Let AI check the human

A confident wrong answer outruns a careful right one. Where the AI is steadier at a task, let it review the person's work, not only the other way around.

Confidence scores · provenance on outputs

Plan for things drifting

Models drift, data drifts, and people drift. Set a schedule to re-check accuracy before you go live, not after something has quietly gone wrong.

Regular drift review · quiet retesting

Decide when to upgrade

New models arrive monthly, and not every one is worth the retesting. Write down what a new model has to clear, and revisit that bar each quarter.

Upgrade rules · clear go or no-go

Tag once, inherit everywhere

Hand-labeling data doesn't scale. Tag automatically, have people review the edge cases, and let every agent downstream inherit those labels.

Label once · inherit everywhere

Question 03 · Vendor lock-in

How locked in are you willing to be?

Every AI architecture choice is a bet on a vendor.

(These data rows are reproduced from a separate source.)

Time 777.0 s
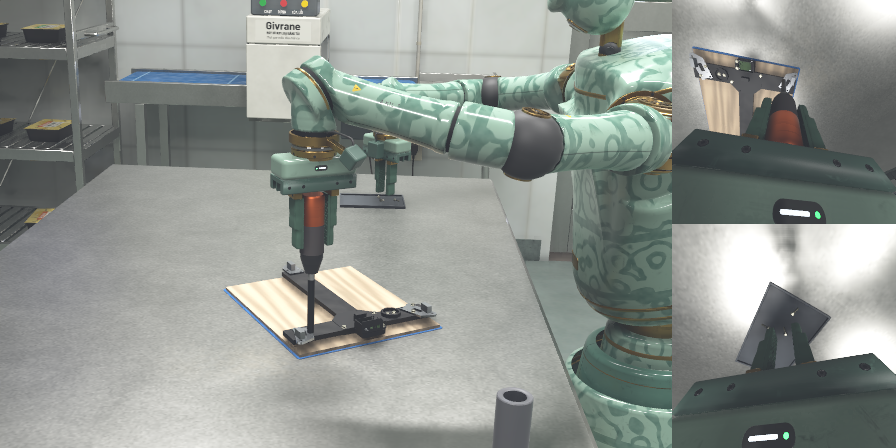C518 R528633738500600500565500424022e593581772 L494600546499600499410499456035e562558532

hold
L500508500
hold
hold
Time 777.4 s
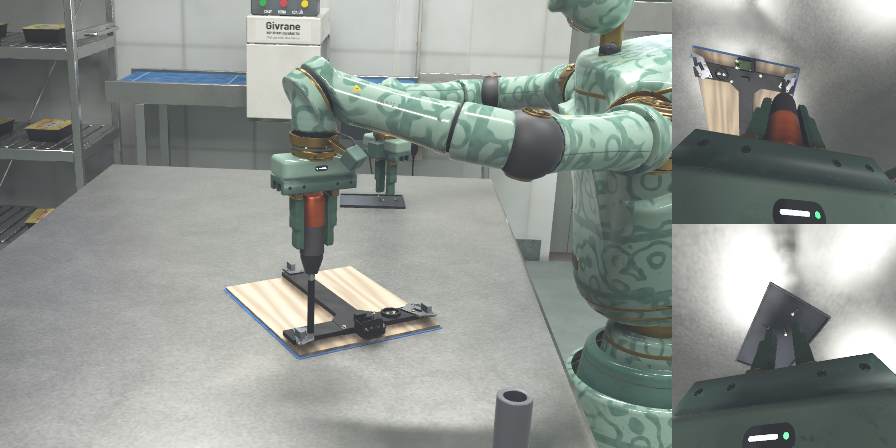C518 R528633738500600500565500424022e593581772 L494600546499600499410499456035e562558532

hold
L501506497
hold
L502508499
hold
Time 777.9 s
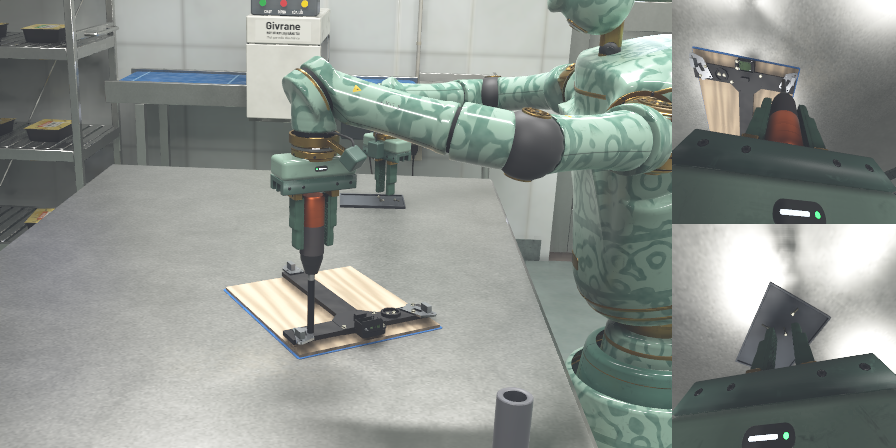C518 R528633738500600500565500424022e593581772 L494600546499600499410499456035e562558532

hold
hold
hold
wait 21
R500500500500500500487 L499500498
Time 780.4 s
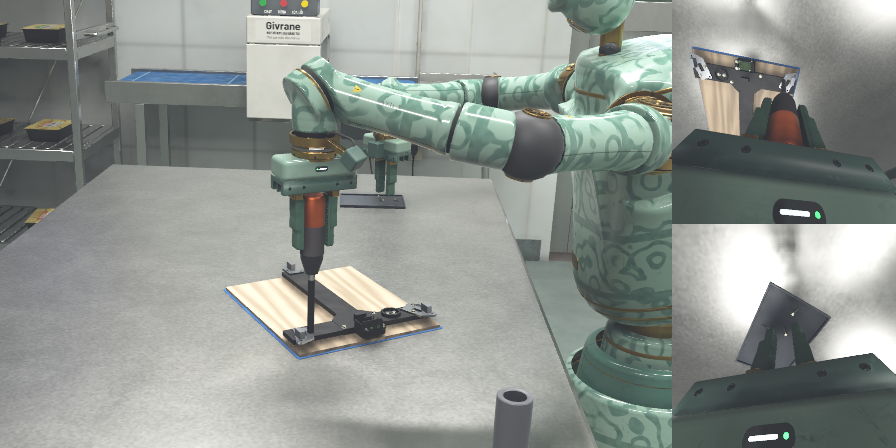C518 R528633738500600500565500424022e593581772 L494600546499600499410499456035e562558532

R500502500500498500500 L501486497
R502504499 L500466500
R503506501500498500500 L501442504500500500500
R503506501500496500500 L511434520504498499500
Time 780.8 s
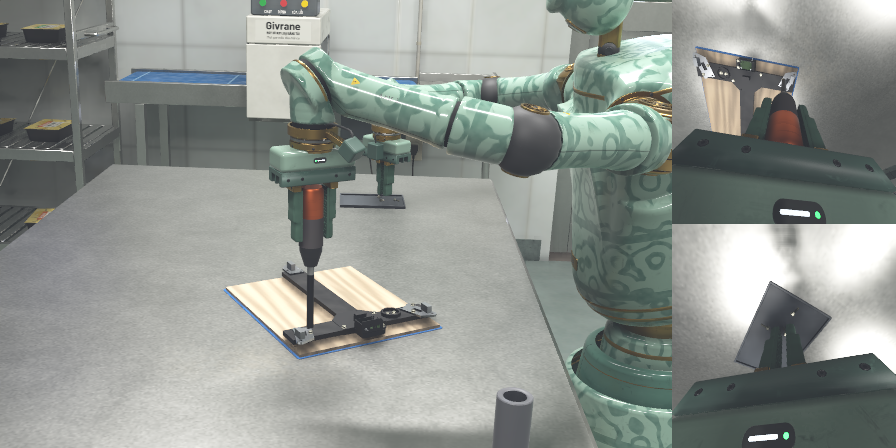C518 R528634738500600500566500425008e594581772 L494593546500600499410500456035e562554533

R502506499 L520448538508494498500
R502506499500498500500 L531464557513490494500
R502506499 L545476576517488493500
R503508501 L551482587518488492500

The real question is whether you're making that bet on purpose — and how long it would take to change it.

Flexibility costs money

Staying model-agnostic costs more to build and less to change later; locking in costs less now and far more the day you must move. Choose the trade on purpose, and write down what leaving would cost.

Model-agnostic by default · locked in by choice

Give the policy teeth

A neutrality policy that no one enforces is just a wish. Back it with architecture reviews, purchasing controls, and a written process for the exceptions you choose to allow.

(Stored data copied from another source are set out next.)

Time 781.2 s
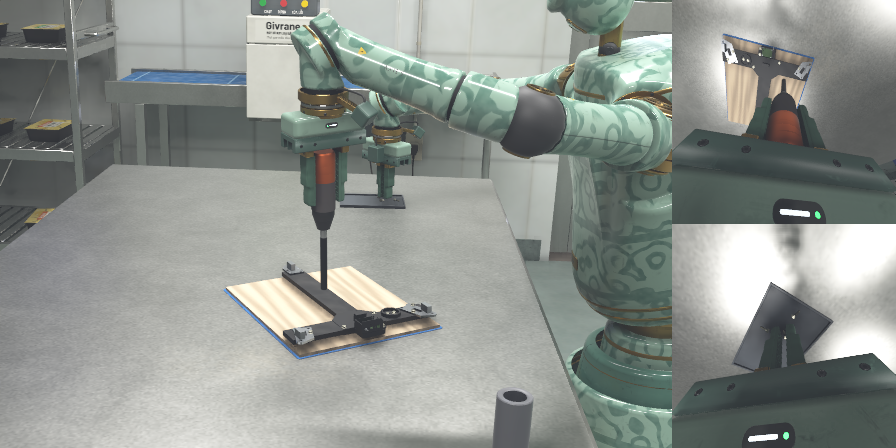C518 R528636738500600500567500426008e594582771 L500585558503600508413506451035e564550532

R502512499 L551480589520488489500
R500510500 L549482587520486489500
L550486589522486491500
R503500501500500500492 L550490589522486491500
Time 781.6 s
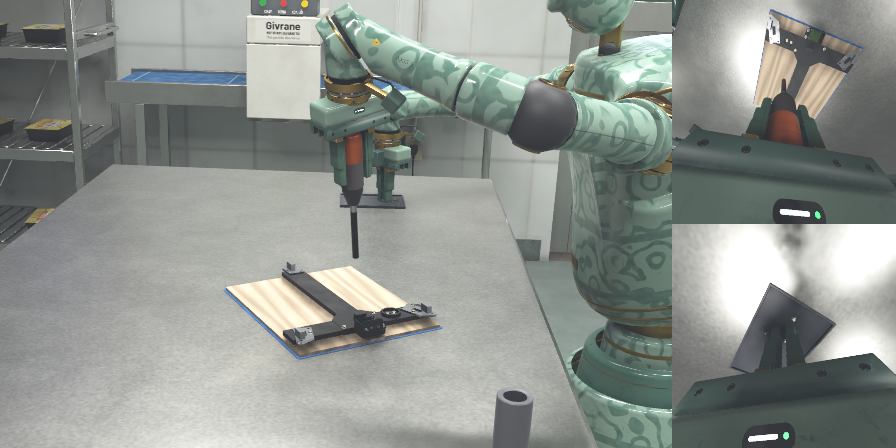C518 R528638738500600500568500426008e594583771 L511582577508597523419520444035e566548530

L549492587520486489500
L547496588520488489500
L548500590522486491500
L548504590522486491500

Exception log · reviewed every quarter

Question 04 · When it breaks

What happens when it breaks?

It isn't whether an AI system will fail — it will. It's whether you've decided in advance what that failure looks like, and how you keep it small.

Decide how it fails

Choose for each use. A customer chatbot that shuts down on an error just frustrates people; an approval system that keeps running on an error becomes a compliance problem.

Decided per use case · tested quarterly

Name the no-AI calls

Some decisions should never sit with an agent — firing someone, making a medical diagnosis, signing a contract. Write that list down, and be ready to defend it.

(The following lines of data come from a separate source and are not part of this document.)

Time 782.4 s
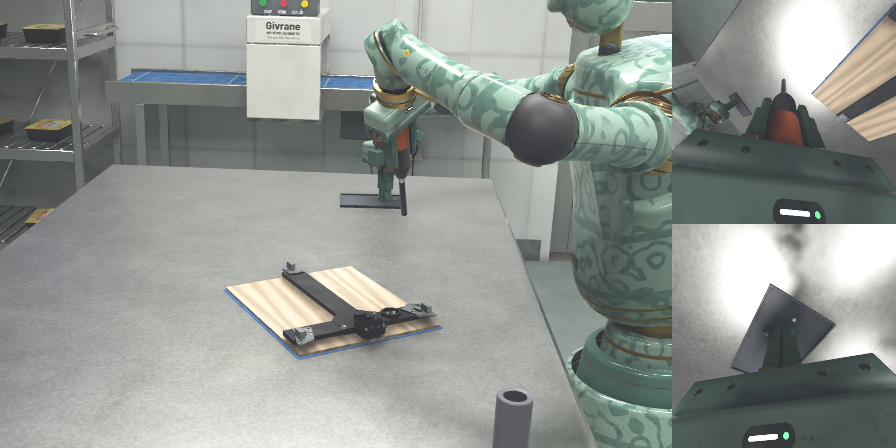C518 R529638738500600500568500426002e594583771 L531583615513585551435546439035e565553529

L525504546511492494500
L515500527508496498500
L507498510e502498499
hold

Published no-AI list · reviewed yearly

Step down, don't fall over

When the agent isn't sure enough, it should hand off — to a person, a simpler model, or a fixed fallback. Design it to ease down gracefully rather than collapse.

Confidence-gated handoff · clear fallback

Keep a real off switch

Every production agent needs a written stop condition and a named person who can pull the plug. Not in theory — a real switch that someone has actually tested.

Named owner · tested off switch · runbook

Question 05 · Concentration risk

What's your single point of failure?

As AI turns into everyday infrastructure, leaning too hard on one vendor or model becomes a leadership question — not a line item buried in procurement.

Two models for big calls

For high-stakes, hard-to-reverse decisions, run the same question through more than one model and look for agreement. The extra cost is tiny next to being wrong.

Require agreement on top-tier calls

Map risk by use, not tool

Measure your concentration by use case, not by platform. A support bot and a fraud model carry very different risk and deserve very different designs.

Use-case risk register · matched backups

Always have a manual mode

Design for the outage. The question isn't whether a provider goes down, but how work keeps moving when it does. Every system needs a no-AI way to run.

A no-AI mode · practiced, not hypothetical

The bottom line

Governance isn't the brake. It's the engine.

Teams that govern well ship more AI, not less — because they're not stopping mid-rollout to write policy, or rebuilding what they should have built with guardrails the first time.

Start with what you have

Your identity system, data labels, incident response, change process. Most AI governance is the governance you already run, pointed at a new kind of worker — not a parallel universe to invent.

A conversation, not a checklist

We don't hand you a fifty-page document and walk away. We work through these questions with your team, write down the answers, and revisit them as your use of AI grows.

Earn the right to keep going

Governance isn't a tax you pay before launch. It's how you keep moving quickly without stopping to explain yourself to legal, or rebuilding under pressure later on.